Jonathan L. Howard is an experienced hand in the video game industry who I was not previously aware of and whose previous literary output consisted of a couple of short stories which I’ve never read and had also never heard of. Thus it is perhaps surprising that this novel is so good; it also doesn’t overstay its welcome, thereby hitting two for two. Perfection? Not really, read on.
Let’s start out by noting that Johannes Cabal is a complete dick right from the very first page, where he’s introduced entering Hell in order to make a deal with Satan. This is of course a somewhat clichéd scenario and requires something a little different to make it in any way interesting, but Howard provides this by quickly establishing that Cabal is actually trying to get his soul back, as he sold it to Satan already some years ago. This introduces the character as someone who’s got the sort of brass stones to demand his soul back from the devil, but oblivious and entitled enough to expect to actually get it. In fact he’s downright churlish at Satan’s obstinacy in refusing to turn it back over right away, especially since he doesn’t propose to return the necromantic powers he obtained for selling it in the first place. Apparently the soul was actually removed from Cabal’s body at the time of the original deal and has been in Hell this whole time; how exactly this works is not really explained, nor should it be in my opinion. Johannes wants the soul back because its absence is rendering his experiments unreliable, and as a man of science this will never do.

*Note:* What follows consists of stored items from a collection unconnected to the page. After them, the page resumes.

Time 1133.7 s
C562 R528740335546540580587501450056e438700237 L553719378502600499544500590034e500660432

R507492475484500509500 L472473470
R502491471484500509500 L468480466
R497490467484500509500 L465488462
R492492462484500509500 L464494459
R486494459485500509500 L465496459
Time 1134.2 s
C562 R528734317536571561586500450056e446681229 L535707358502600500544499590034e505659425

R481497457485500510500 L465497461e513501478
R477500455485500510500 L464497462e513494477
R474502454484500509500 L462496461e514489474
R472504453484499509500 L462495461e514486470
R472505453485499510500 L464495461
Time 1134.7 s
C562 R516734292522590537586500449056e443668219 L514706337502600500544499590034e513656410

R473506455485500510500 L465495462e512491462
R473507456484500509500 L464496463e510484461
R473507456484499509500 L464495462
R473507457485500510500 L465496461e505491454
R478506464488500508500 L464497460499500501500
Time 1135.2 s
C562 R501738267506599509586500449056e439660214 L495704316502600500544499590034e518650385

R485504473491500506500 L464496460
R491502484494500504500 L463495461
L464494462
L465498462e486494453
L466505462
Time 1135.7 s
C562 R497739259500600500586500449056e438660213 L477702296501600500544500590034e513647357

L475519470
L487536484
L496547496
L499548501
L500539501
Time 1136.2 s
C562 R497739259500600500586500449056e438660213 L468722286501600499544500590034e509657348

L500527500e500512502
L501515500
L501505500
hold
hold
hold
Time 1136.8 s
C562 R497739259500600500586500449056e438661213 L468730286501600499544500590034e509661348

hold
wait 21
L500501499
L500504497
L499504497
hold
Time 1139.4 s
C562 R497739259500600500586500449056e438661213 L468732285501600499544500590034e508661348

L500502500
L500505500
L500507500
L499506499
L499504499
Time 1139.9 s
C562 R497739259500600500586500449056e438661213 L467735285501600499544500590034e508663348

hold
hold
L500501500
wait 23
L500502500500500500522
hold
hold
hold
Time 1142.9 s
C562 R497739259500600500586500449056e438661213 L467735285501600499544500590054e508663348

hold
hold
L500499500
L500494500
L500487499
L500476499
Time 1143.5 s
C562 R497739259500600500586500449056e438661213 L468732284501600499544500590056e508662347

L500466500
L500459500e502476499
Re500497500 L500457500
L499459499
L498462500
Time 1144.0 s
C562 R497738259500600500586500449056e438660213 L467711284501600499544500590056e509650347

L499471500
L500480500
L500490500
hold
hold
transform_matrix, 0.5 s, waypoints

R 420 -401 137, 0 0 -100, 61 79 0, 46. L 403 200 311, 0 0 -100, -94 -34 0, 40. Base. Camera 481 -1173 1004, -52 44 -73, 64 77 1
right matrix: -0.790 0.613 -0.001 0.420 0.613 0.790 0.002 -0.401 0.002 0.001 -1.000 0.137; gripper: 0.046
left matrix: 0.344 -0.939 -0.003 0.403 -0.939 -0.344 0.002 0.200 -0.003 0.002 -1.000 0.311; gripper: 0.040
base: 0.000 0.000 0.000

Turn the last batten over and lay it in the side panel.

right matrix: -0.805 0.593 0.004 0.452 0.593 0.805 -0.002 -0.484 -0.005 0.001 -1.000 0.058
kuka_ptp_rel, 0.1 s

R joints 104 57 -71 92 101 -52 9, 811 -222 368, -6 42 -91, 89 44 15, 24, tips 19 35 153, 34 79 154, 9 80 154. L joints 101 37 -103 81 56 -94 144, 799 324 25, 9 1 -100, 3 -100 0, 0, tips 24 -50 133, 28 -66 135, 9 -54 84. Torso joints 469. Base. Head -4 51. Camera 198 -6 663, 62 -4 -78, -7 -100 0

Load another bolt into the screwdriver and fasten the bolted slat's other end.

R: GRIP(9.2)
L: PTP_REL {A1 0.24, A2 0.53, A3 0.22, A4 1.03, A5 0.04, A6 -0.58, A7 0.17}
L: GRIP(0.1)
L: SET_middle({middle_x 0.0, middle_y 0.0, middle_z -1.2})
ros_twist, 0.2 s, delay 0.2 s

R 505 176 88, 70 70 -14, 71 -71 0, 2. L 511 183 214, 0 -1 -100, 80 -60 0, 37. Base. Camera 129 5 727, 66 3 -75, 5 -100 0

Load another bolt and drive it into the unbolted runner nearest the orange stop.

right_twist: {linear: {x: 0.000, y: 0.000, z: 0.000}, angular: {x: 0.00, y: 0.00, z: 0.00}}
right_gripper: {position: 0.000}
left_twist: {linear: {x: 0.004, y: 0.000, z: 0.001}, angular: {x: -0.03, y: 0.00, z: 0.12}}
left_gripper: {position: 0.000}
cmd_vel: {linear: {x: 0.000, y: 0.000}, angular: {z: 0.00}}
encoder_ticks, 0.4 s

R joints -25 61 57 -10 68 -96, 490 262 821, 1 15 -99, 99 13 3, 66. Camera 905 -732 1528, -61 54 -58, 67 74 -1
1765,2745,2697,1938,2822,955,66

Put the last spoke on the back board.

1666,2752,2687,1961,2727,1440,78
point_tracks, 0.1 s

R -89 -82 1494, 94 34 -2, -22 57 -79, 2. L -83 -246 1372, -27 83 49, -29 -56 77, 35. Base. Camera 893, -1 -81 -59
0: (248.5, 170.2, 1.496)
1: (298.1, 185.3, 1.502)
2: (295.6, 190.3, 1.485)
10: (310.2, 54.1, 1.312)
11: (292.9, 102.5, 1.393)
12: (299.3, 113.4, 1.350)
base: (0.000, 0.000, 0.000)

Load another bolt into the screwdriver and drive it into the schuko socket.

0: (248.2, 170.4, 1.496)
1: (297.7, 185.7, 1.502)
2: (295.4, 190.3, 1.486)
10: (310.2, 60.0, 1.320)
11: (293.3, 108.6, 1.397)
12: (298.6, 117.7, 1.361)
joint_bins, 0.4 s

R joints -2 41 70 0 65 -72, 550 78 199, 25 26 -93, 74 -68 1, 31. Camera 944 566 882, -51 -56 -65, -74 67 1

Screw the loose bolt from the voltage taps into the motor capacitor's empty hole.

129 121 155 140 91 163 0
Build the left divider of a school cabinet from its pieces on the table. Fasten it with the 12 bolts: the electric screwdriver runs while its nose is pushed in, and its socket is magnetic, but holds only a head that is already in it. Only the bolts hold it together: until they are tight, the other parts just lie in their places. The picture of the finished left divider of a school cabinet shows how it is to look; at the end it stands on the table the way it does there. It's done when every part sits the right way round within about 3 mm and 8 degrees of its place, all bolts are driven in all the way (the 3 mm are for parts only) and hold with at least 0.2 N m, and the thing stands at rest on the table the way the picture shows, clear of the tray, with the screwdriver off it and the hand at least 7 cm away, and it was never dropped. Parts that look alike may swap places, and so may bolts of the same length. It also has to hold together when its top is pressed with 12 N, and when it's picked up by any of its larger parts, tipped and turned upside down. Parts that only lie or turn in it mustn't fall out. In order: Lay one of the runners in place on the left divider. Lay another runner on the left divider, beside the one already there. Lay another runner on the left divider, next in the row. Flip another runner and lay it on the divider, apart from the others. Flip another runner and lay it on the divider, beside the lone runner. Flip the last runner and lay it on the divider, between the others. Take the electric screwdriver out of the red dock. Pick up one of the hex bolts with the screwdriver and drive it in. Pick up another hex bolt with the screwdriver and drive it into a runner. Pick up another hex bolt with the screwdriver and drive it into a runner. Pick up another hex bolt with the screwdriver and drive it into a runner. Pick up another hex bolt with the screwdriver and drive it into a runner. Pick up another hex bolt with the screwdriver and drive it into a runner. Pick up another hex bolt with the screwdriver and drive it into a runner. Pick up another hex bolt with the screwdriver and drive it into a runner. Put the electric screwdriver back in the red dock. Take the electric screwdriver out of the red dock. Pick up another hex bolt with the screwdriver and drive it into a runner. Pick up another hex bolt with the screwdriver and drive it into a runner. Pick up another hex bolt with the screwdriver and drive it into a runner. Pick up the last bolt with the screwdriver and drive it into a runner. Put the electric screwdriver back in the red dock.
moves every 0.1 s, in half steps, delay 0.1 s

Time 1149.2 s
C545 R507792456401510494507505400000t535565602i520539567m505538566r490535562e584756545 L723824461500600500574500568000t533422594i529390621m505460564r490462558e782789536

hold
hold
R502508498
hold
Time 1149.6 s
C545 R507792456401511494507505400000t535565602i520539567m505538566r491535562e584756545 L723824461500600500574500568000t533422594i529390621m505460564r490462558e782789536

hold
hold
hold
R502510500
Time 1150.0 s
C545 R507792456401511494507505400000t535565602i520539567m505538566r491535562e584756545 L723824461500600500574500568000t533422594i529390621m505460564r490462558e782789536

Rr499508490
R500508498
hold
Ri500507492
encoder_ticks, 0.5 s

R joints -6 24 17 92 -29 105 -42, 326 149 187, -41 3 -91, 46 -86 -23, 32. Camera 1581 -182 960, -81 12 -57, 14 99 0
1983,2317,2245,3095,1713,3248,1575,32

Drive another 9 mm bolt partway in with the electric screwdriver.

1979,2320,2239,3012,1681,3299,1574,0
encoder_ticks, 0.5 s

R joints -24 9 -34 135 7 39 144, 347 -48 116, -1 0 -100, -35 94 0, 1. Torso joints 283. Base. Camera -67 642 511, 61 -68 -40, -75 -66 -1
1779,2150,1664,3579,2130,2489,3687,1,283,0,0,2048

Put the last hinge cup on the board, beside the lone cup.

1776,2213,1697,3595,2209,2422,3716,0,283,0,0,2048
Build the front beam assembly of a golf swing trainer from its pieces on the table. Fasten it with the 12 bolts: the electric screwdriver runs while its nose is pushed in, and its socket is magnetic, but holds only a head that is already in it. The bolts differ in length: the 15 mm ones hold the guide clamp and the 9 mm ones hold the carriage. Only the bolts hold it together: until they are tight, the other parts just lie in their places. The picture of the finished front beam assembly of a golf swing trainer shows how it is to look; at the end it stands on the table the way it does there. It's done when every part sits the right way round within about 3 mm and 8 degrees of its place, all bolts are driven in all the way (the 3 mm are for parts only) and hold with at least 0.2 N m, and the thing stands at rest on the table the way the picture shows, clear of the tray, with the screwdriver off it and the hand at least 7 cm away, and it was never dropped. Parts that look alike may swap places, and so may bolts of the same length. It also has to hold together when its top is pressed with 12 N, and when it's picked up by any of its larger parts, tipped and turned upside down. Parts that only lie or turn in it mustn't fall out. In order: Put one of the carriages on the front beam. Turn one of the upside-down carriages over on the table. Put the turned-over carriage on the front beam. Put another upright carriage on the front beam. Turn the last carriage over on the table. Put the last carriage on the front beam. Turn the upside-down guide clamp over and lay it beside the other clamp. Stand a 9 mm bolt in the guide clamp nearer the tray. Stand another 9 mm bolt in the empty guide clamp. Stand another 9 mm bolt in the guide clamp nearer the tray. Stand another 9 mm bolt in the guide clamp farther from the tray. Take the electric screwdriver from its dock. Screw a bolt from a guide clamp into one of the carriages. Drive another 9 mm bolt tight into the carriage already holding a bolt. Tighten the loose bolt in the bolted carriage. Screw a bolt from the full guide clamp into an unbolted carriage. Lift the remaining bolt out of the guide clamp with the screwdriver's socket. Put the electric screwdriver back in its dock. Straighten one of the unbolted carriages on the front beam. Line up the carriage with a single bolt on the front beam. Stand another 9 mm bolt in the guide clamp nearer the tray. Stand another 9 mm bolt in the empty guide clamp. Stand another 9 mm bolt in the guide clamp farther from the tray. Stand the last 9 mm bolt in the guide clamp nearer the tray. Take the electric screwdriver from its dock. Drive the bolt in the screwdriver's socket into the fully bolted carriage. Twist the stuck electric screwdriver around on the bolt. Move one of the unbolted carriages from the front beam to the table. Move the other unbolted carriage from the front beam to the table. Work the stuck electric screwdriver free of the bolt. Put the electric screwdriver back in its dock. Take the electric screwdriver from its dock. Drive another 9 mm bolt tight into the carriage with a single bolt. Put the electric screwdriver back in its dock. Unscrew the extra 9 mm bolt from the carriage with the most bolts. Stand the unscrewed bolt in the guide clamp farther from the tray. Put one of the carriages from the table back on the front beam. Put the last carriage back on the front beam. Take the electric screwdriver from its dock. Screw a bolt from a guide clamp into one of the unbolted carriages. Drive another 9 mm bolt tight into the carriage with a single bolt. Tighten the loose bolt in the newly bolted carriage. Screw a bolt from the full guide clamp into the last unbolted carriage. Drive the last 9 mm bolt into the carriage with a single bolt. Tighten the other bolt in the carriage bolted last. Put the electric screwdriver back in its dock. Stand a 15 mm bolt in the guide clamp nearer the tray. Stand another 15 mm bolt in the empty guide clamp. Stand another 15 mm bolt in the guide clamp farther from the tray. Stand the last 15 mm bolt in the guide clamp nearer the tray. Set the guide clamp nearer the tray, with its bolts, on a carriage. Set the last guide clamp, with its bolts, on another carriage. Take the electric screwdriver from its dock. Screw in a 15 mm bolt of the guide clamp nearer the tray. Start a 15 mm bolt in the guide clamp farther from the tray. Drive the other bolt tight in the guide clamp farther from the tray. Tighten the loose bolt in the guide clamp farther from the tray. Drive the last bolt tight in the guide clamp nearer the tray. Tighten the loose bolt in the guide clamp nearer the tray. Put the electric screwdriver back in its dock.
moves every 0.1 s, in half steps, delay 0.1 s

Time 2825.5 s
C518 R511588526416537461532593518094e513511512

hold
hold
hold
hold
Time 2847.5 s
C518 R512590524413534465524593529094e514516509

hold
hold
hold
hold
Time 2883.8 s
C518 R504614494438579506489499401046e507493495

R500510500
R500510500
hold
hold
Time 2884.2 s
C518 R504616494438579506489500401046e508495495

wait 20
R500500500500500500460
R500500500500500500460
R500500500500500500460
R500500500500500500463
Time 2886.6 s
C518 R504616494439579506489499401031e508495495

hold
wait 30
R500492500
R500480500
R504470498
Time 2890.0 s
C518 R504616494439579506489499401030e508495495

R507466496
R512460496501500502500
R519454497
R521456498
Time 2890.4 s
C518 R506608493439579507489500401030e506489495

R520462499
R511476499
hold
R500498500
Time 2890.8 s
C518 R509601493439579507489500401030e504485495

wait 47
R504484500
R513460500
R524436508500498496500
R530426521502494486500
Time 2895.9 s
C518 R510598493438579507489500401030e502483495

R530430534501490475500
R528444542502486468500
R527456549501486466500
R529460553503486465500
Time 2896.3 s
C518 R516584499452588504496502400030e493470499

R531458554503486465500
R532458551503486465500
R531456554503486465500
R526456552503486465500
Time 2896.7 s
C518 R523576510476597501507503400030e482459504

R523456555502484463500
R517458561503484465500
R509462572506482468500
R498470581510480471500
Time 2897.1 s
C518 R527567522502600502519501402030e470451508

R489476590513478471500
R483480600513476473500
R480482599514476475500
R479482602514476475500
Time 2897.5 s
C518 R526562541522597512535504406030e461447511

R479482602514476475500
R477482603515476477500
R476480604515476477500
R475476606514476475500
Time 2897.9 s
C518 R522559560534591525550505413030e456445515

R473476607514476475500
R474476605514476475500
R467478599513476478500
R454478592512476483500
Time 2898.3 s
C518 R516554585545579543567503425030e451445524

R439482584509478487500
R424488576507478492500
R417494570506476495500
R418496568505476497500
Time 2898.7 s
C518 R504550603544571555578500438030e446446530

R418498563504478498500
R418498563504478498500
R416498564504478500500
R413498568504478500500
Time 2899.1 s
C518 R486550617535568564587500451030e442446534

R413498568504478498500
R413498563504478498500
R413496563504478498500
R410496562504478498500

Anyhow, Satan does always like a challenge, so he makes a second deal with Cabal. He’s got to get 100 suckers to sell their souls within the next year, and then he’ll get his own back. If he fails, Satan gets to kill him. Satan also gives him a certain amount of evil mojo and access to a demonic carnival train to use as an attraction, since Johannes isn’t very good at using persuasion. Well, non-lethal persuasion.
I don’t really need to point out that someone who would even consider getting 100 people to accept damnation to save their own ass is a pretty horrible, but Johannes doesn’t really seem to understand why anyone would consider it, you know, a thing. He’s not like those other people, he’s important, he’s got some stuff he wants to do. And by the end of the book you can at least see where he’s coming from, even if he is still totally unjustified in pretty much every action he takes. Making a protagonist this loathsome and unlikable still worth reading about would be a challenge for anyone, and Howard steps right up to it, mostly by contrasting him with his brother Horst, currently suffering from a case of vampirism that is also Johannes’ fault.
In case it’s not clear, this is actually a very funny book, punctuated with the darkest of dark comedy. Johannes’ sociopathy and his aura of assholism is played for laughs early and often, and you laugh at him more than with him (seeing as how he probably doesn’t ever laugh, this isn’t too hard). Of course you wouldn’t want to laugh at him to his face because he’d kill you with his revolver and animate your corpse. Well, maybe not on the first offence, but he’d certainly think about it.
Despite being almost totally distinct from it in every way, reading this book reminded me of nothing more than one of Donald E. Westlake’s Parker novels. The protagonist is a total self-serving bastard with no traditional redeeming qualities whatsoever, and furthermore he doesn’t care what you think about it. Therefore, you’re just reading it to admire their personal style and maybe see them foil someone even worse than they are, in Parker’s case other horrible criminals, in this case, Satan. And whatever else you might say about him, Johannes Cabal has style. Insufferable, annoying, highly threatening and morally dubious style to be sure, but style it is.
Now all that said, even with the book being quite reasonable in length, I at least was ready for it to be over with, as I felt that the premise had quite exhausted its lease. In the afterward, Howard mentioned that he basically got the idea for this book by wondering where the demonic carnival in Ray Bradbury’s Something Wicked this Way Comes could have originated. Johannes Cabal, however, is almost too awesome to have confined him to this train. At the same time, he’s also such a repulsive person that you don’t really care if he does lose his bet. He might have made a better recurring unbeatable foil in a book series starring Horst, actually. Nonetheless, this has a lot of potential, and I’d give it a recommend to the non-squeamish who love some dry British humor.